Tribute: Devi Dyall
Beloved wife of Dr Vedi Dyall who was a well-known GP in Flacq, Devi/Aunty Devi — as she was affectionately addressed by her near and dear – left us shortly after collapsing in her bathroom on Monday morning 4th January. She was aged 84, but hardly looked her age, as the accompanying photo taken the day before shows.
‘It was almost a programmed exit,’ mused poetically inclined Vedi as I sat holding his hand on reaching their residence in Moka soon after I got the sad news. In fact, he told me, just before that they had both talked to her elder sister Shanta, and the day before she had met all her close ones at a family gathering.
‘At least,’ he reflected with calm stoicism, ‘she didn’t suffer.’ That was the general feeling shared amongst us all who had come to pay homage to her.
She was born Satyabala Anandi Devi Bundhoo in 1936 at Port Louis, the second of six daughters of Dewakur Bundhoo, second Hindu pharmacist in Mauritius, and Janee Pandoo.
She attended the Young Men’s Hindu School, coming first in the Junior Primary Scholarship Examinations in 1947. Coincidentally, her future husband, Vedi Dyall came first in the Senior Primary Scholarship that same year.
Devi was admitted to Loreto Convent Port Louis in 1948 until she cleared the School Certificate. Her father, a pharmacist and a pioneer in promoting girls’ higher education, was very keen that his two elder daughters, Shanta and Devi, should pursue careers in pharmacy and medicine respectively. He therefore got them transferred to Bhujoharry College to study science subjects in Higher School Certificate as these were not on offer at Loreto Convent.
In 1953, as Devi started Upper Six, Vedi (Laureate RCC Science Side, 1952) was hired as a teacher of Chemistry and Mathematics by Bhujoharry College. He was then assigned to coach the class of 1953, which included Devi (and also the future Dr Krish Gajadharsingh). This was the beginning of a beautiful romance between Vedi and Devi. The coaching led to a laureateship being awarded to Devi in 1954. They both pursued higher studies in Bristol, UK, where they eventually got married in 1958. Following the award of their respective degrees in Medicine and in Chemistry, and the birth of their first daughter Veena in 1959, Vedi and Devi returned to Mauritius in 1961.

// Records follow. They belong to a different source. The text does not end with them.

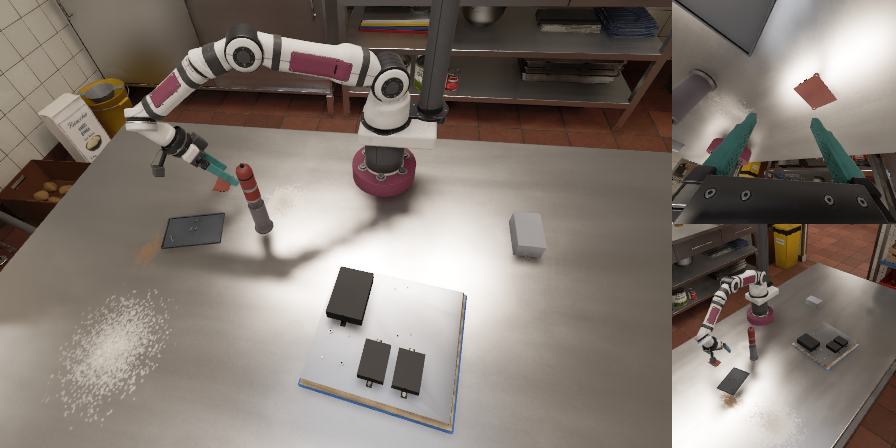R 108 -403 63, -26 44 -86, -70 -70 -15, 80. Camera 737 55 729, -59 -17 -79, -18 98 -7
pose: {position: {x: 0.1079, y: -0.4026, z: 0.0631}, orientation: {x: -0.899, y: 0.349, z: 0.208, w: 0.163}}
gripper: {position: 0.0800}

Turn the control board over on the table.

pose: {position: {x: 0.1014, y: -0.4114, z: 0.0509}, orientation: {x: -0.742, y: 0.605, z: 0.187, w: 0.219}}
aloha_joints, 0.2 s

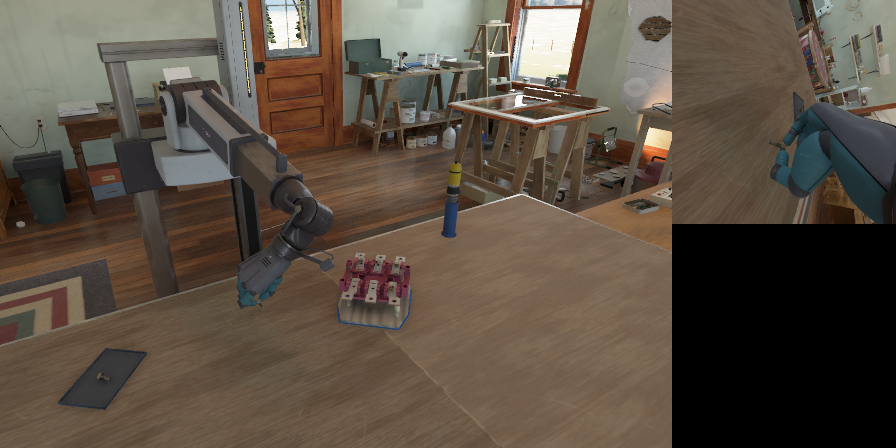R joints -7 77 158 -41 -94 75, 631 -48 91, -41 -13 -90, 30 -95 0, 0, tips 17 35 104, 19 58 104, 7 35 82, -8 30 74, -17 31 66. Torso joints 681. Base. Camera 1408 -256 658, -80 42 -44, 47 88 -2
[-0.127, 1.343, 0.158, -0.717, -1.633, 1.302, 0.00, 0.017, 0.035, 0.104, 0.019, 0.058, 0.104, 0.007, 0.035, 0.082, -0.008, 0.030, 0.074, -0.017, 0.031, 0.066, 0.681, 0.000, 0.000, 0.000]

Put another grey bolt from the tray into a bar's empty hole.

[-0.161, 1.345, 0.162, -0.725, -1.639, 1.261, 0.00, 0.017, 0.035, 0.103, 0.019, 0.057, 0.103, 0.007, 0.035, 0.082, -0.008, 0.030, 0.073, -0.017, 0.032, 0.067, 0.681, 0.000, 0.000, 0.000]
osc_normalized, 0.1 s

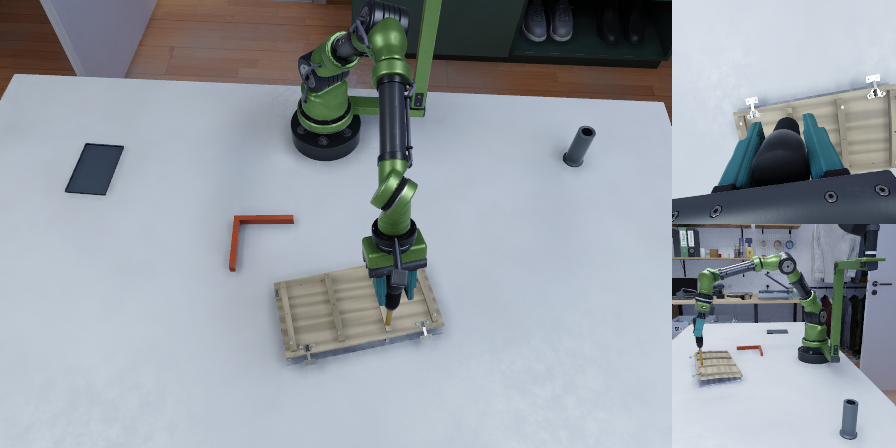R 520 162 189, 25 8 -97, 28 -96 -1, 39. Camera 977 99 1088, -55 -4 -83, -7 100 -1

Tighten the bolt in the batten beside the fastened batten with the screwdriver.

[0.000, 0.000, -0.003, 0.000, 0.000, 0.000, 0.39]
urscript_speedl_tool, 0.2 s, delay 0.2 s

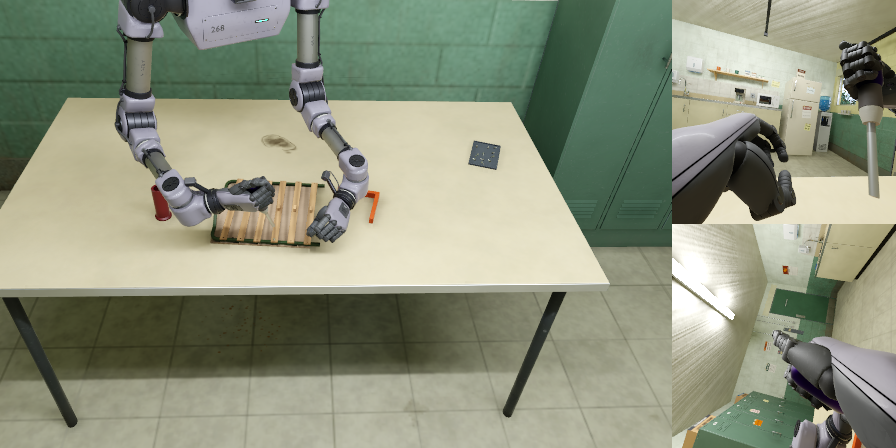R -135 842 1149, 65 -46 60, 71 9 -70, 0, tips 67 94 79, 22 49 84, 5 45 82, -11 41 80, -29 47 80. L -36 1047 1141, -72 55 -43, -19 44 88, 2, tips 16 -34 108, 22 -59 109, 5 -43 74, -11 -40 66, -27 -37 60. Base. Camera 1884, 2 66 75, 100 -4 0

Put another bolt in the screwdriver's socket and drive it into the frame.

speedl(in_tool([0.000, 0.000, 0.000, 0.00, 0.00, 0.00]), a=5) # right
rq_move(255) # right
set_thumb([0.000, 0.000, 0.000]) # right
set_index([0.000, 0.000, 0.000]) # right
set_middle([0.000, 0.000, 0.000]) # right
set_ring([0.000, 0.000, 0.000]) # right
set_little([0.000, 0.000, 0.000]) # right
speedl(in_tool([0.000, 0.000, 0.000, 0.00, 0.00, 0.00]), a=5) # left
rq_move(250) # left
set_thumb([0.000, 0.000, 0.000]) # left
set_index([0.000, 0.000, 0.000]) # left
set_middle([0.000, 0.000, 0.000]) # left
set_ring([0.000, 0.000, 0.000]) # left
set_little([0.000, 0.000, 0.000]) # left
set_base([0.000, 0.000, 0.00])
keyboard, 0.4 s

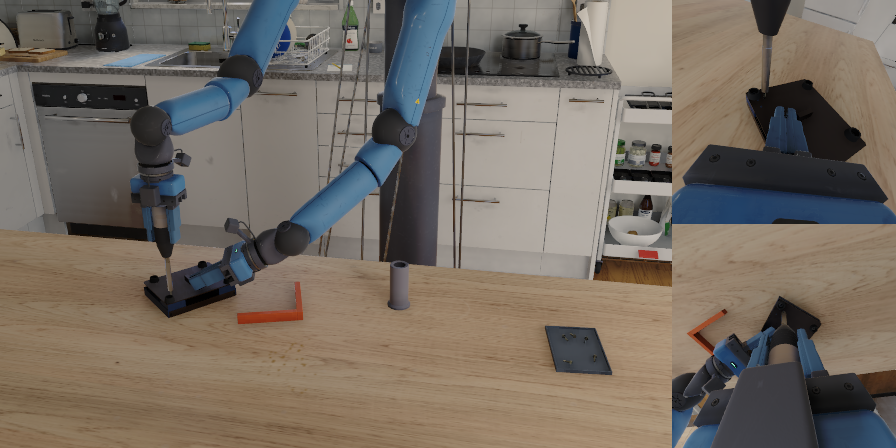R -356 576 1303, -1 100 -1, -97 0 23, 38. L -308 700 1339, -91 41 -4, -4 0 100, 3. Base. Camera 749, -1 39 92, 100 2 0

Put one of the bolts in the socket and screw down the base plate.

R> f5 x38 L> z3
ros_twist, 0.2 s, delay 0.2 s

Devi started work as a Chemistry teacher at the QEC in 1962, where she eventually taught the first HSC batch in Chemistry and coached students to compete for the Science Laureateship. Her QEC career resulted in many students being awarded the scholarship. She moved to the Ministry of Education in 1975 briefly, prior to joining the newly-created Mauritius Institute of Education. There she promoted science education, and was part of a team that introduced Integrated Science in the curriculum of Forms I to III. Besides being involved in numerous science-related committees and projects, she trained generations of science teachers at the MIE prior to retirement as Associate Professor in 1996.
The couple had five children, two of whom in their turn became laureates, Veena and Sabrina. What with their logical and scientific mind, a trait they transmitted to their children, it was always a sheer pleasure to engage with them on any subject under the sun, none being taboo. The clarity with which they shared their views and life lessons were always delightful learning experiences.
Equally delightful were the meals that both Devi and Vedi enjoyed cooking. Those who have so often enjoyed them will savour the nostalgia of shared moments of joy and laughter. But there was more for, like Vedi, Devi was also a voracious reader – and a faithful one of the Mauritius Times. She was missing the printed edition during the Covid lockdown, not knowing that it was coming out online, which I then started forwarding to her. Sadly, this was the last time I met her.
She will forever be remembered as a brilliant teacher and promoter of science, devoted wife, caring mother, wonderful cook and hostess, and always with a shine on her face. She was, after all, Devi, etymologically in Sanskrit a ‘Being of Light’.
Perhaps what captures her best was the response of Cookie to her photo on Facebook, ‘It is… so her!’ Indeed.
Shubh Sadgati to her atman, and our deepest condolences to Sabrina and Ruben who are here, and Veena, Niven and Amanda with their respective families who unfortunately could not be present because they are abroad. Om Shanti.